Me acercó el cheque y el dinero.
– Vamos a hacer una cosa. Usted se informa de qué asociaciones judías de ese tipo hay, aquí o en Alemania, y hace una transferencia a la cuenta de la asociación que más le convenza. Y si eso del reconocimiento -rió- es muy importante para usted, puede hacer el donativo a nombre de Hanna Schmitz.

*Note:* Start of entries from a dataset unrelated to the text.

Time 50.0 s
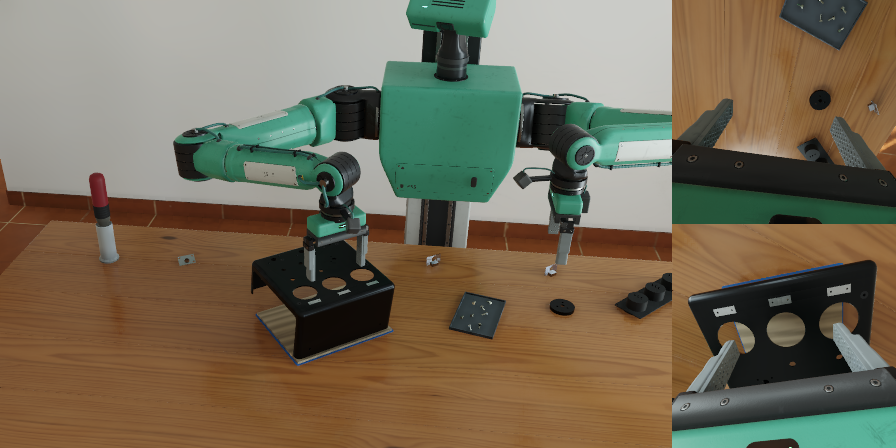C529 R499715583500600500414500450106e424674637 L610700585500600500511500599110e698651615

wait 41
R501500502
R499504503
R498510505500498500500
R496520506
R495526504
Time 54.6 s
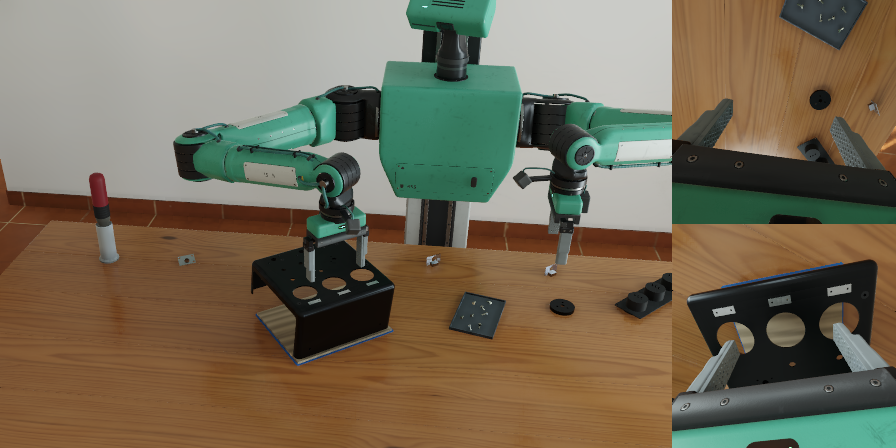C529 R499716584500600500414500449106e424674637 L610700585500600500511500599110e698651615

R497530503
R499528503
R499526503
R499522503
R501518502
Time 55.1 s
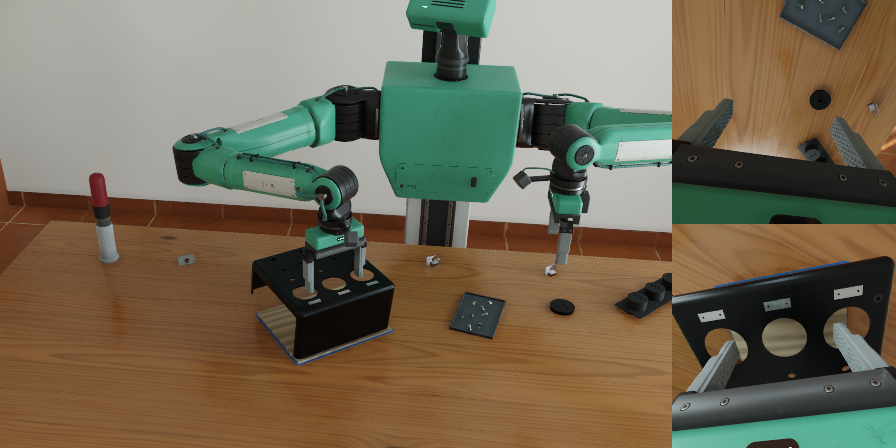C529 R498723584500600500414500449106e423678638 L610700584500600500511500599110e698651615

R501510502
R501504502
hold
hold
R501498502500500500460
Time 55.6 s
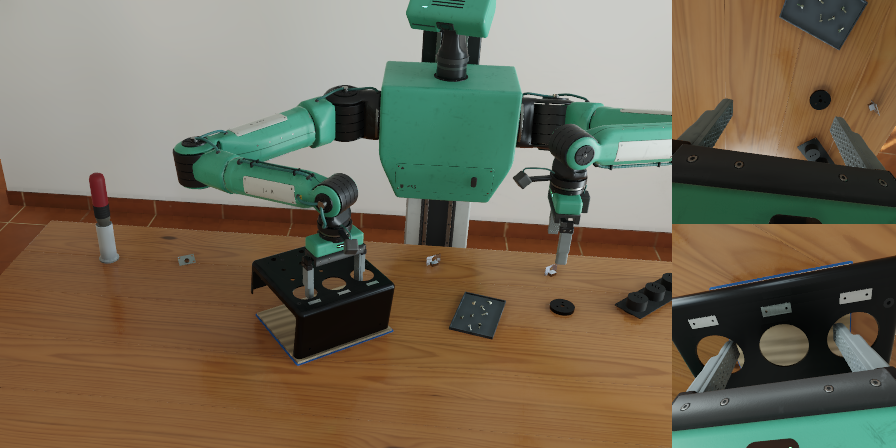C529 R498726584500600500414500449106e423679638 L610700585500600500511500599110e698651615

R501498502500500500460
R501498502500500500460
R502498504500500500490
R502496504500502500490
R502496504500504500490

Volvió a coger el bote de té.
– El bote me lo quedo yo.
12
Ya han pasado diez años desde todo aquello. En los primeros tiempos después de la muerte de Hanna siguió atormentándome la duda de si realmente la había negado y traicionado, de sí al amarla me hice culpable, de si debería haberme liberado de ella de palabra y obra, y de cómo podría haberlo hecho. A veces me preguntaba si era responsable de su muerte. Y a veces me enfurecía con ella y por todo lo que me hizo. Hasta que el odio perdió fuelle y las dudas trascendencia. No importa lo que hice o no hice, ni lo que ella me hizo a mí: es mi vida, eso es todo.
La decisión de escribir nuestra historia la tomé poco después de su muerte. Desde entonces, esta historia se ha escrito muchas veces en mi cabeza, cada vez un poco diferente, cada vez con nuevas imágenes y fragmentos de acción y pensamiento. Por eso, además de la versión que he escrito, hay muchas otras. Supongo que esta versión es la verdadera, porque la he escrito mientras las otras se han quedado sin escribir. Esta versión pedía ser escrita; las otras no.
Al principio quería escribir nuestra historia para librarme de ella. Pero la memoria se negó a colaborar.
Luego me di cuenta de que la historia se me escapaba, y quise recuperarla por medio de la escritura, pero eso tampoco hizo surgir los recuerdos. Desde hace unos años he dejado de darle vueltas a esta historia. He hecho las paces con ella. Y ha vuelto por sí misma con todo detalle, y tan redonda, cerrada y compuesta que ya no me entristece. Durante mucho tiempo pensé que era una historia muy triste. No es que ahora piense que es alegre. Pero sí pienso que es verdadera y que por eso la cuestión de si es triste o alegre carece de importancia.
En cualquier caso, eso es lo que pienso cuando me viene a la cabeza sin más. Pero cuando me siento herido vuelven a asomar las antiguas heridas, cuando me siento culpable vuelve, la culpabilidad de entonces, y en los deseos y las añoranzas de hoy se ocultan el deseo y la añoranza de lo que fue. Los estratos de nuestra vida reposan tan juntos los unos sobre los otros que en lo actual siempre advertimos la presencia de lo antiguo, y no como algo desechado y acabado, sino presente y vivido. Lo comprendo. Pero a veces me parece casi insoportable. Quizá sí escribí la historia para librarme de ella, aunque sé que no puedo.
En cuanto volví de Nueva York, envié el dinero de Hanna, a su nombre, a la Jewish League Against Illiteracy. Recibí una breve carta escrita con ordenador, en la que la Jewish League agradecía a Mrs. Hanna Schmitz su donativo. Con la carta en el bolsillo me fui al cementerio, a la tumba de Hanna. Fue la primera y la única vez que estuve ante su tumba.